Le Secrétariat International de l’OMCT a été informé par des sources fiables, parmi lesquelles Antenna Internationale, une organisation membre du réseau SOS-Torture de l’OMCT, au sujet de la libération de Mme Gloria Arenas Agís et de celle de M. Jacobo Silva Nogales. Ceux-ci avaient été arrêtés en octobre 1999, et l'OMCT avait émis des actions les concernant, en raison de violations des droits de l'Homme, incluant des allégations de torture et de mauvais traitements[1], dont ils avaient été victimes.

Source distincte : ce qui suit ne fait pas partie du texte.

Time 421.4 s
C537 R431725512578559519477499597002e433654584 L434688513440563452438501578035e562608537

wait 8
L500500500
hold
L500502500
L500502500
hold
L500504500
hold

Selon les informations reçues, Mme Gloria Arenas Agís et M. Jacobo Silva Nogales ont été remis en liberté, respectivement le 28 octobre 2009 et le 29 octobre 2009, après avoir passé dix ans en prison purgeant une peine, selon les dénonciations injustes, d'environ 50 ans. Leur libération a eu lieu suite à une décision (amparo) de la justice fédérale en leur faveur après avoir été détenus durant dix ans.

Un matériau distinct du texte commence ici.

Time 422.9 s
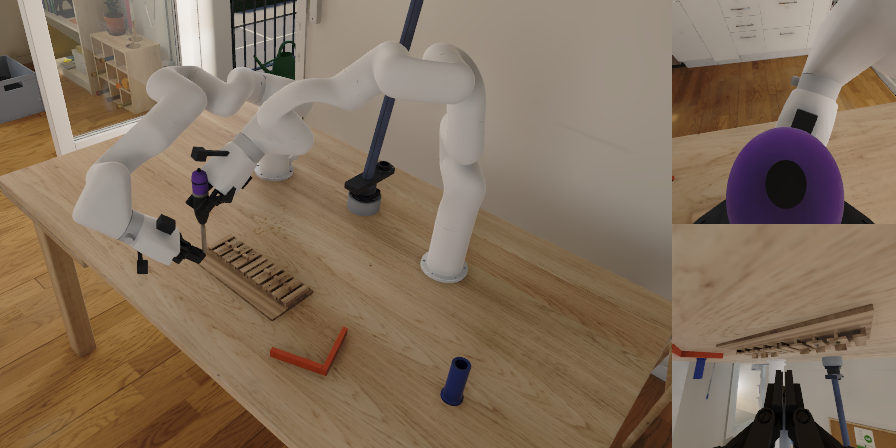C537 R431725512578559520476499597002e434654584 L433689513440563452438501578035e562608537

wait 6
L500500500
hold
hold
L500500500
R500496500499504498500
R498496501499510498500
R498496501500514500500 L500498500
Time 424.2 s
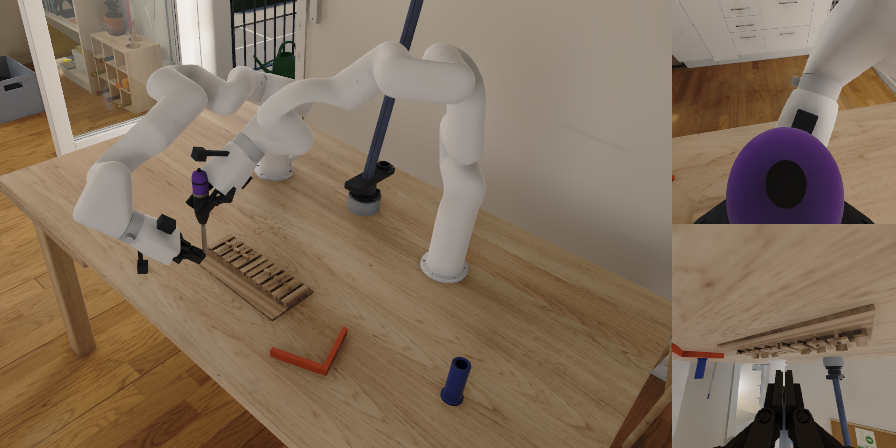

En effet, le 23 septembre 2009, la Première Salle de la Cour suprême de justice de la nation a décidé en faveur de Mme Gloria Arenas Agís et de M. Jacobo Silva Nogales sur le recours déposé contre la décision rendue par le Deuxième tribunal collégial en matière pénale et administrative du vingt-et-unième circuit. En février 2008, ce tribunal les avait acquittés des délits d'homicide mais il avait reconfirmé les charges de rébellion à leur encontre. Il a été signalé que, selon les dénonciations, les magistrats avaient augmenté, de façon arbitraire, leur condamnation pour actes de rébellion jusqu'à 14 ans et 2 mois, dans le but de les garder en détention. Pour cette raison, M. Jacobo Silva Nogales avait introduit un recours en amparo en argumentant que le tribunal avait excédé ses attributions et les avait condamnés deux fois pour le même délit.

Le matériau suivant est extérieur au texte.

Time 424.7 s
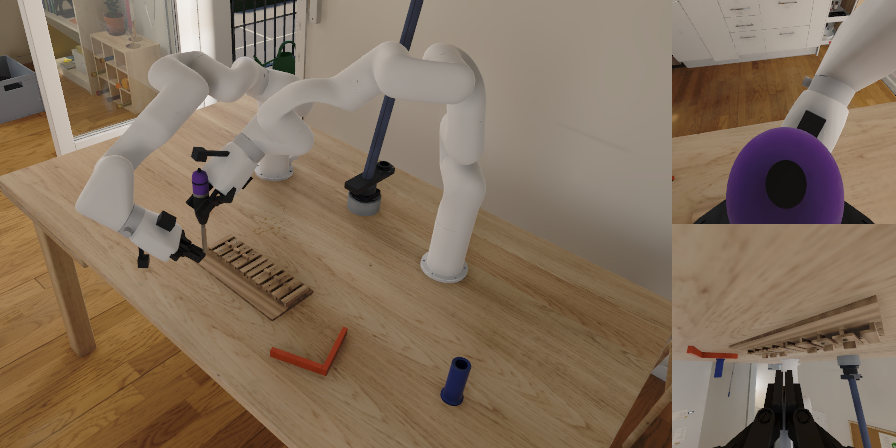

Sur la base de ce recours approuvé à l'unanimité le 23 septembre 2009, le tribunal a du rendre une nouvelle sentence en tenant compte des années que Mme Gloria Arena Agís et M. Jacobo Silva Nogales ont passé en prison, afin de modifier la peine imposée, en raison de la peine déjà purgée.

Le Secrétariat International de l’OMCT salue la libération de M. Jacobo Silva Nogales et de Mme Gloria Arenas Agís, cependant, il demeure préoccupé concernant la situation légale des personnes qui sont toujours détenues au Mexique, et concernant le besoin de garantir une enquête immédiate, exhaustive, indépendante, effective et impartiale sur chacune de ces allégations de torture ou/et de mauvais traitements.

A cet égard, l'OMCT rappelle que l'article 7 du Pacte international relatif aux droits civils et politiques (PIDCP), pacte auquel le Mexique est un Etat partie, stipule que: "Nul ne sera soumis à la torture ni à des peines ou traitements cruels, inhumains et dégradants", et l'article 11 de la Convention contre la torture, dont le Mexique est aussi un Etat partie, signale que: "Tout Etat partie exerce une surveillance systématique sur les règles, instructions, méthodes et pratiques d'interrogatoire, et sur les dispositions concernant la garde et le traitement des personnes arrêtées, détenues ou emprisonnées de quelque façon que ce soit sur tout territoire sous sa juridiction, en vue d'éviter tout cas de torture".

Contexte et antécédents de la situation

L'OMCT rappelle que M. Jacobo Silva Nogales et Mme Gloria Arenas Agís ont été arrêtés respectivement le 19 et le 22 octobre 1999, dans le district fédéral et à San Luis Potosí. Les détentions ont eu lieu au milieu d’une opération à laquelle ont participé le Procureur général de la République (Procuraduría General de la República, PGR), la Police fédérale de prévention (Policía Federal Preventiva, PFP) et le Centre d'investigation et de sécurité nationale (el Centro de Investigaciones y Seguridad Nacional (CISEN). M. Jacobo Silva Nogales, porté disparu durant cinq jours, et Mme Gloria Arenas Agís, portée disparue durant deux jours, ont été détenus postérieurement durant plusieurs jours au secret; d'après les dénonciations, ils auraient été torturés[2] durant tout ce temps, et auraient été obligés à signer ou à marquer de leurs empruntes digitales une déclaration qui avait été rédigée au préalable.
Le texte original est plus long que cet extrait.